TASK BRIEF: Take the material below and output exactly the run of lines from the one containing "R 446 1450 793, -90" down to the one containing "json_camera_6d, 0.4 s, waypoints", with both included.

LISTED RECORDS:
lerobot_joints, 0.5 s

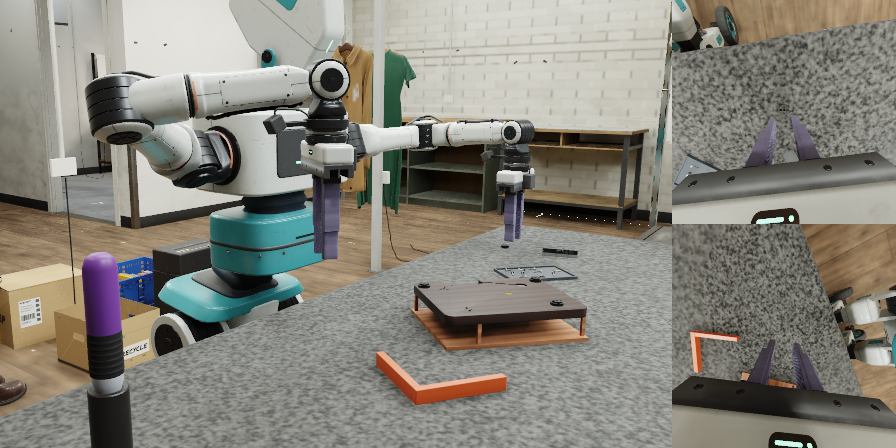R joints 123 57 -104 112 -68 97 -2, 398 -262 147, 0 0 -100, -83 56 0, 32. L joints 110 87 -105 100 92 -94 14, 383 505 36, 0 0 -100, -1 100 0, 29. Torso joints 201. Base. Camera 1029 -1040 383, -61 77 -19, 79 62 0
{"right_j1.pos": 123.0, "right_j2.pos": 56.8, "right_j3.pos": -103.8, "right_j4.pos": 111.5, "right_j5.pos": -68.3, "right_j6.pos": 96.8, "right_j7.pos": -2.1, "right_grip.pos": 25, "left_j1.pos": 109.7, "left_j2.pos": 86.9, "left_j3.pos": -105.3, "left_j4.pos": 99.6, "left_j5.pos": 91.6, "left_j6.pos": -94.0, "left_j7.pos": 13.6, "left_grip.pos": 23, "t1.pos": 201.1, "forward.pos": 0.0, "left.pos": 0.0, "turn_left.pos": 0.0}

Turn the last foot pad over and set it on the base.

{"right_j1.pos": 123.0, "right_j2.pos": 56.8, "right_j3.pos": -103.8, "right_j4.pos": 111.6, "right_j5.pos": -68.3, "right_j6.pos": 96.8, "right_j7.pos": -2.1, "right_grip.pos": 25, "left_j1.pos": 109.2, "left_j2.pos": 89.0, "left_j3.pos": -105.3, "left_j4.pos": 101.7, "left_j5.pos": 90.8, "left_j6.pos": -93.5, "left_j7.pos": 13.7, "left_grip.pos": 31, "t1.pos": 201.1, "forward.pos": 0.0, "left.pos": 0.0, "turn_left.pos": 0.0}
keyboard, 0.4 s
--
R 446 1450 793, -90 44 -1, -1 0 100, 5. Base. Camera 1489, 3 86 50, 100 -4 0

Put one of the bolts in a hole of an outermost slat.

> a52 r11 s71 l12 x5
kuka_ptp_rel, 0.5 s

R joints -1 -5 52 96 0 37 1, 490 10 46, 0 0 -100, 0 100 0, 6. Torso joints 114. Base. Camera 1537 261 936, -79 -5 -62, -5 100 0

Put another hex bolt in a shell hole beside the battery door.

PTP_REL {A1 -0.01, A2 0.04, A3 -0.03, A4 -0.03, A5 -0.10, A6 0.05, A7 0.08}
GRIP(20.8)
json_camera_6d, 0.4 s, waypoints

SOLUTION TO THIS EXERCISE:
R 446 1450 793, -90 44 -1, -1 0 100, 5. Base. Camera 1489, 3 86 50, 100 -4 0

Put one of the bolts in a hole of an outermost slat.

> a52 r11 s71 l12 x5
kuka_ptp_rel, 0.5 s

R joints -1 -5 52 96 0 37 1, 490 10 46, 0 0 -100, 0 100 0, 6. Torso joints 114. Base. Camera 1537 261 936, -79 -5 -62, -5 100 0

Put another hex bolt in a shell hole beside the battery door.

PTP_REL {A1 -0.01, A2 0.04, A3 -0.03, A4 -0.03, A5 -0.10, A6 0.05, A7 0.08}
GRIP(20.8)
json_camera_6d, 0.4 s, waypoints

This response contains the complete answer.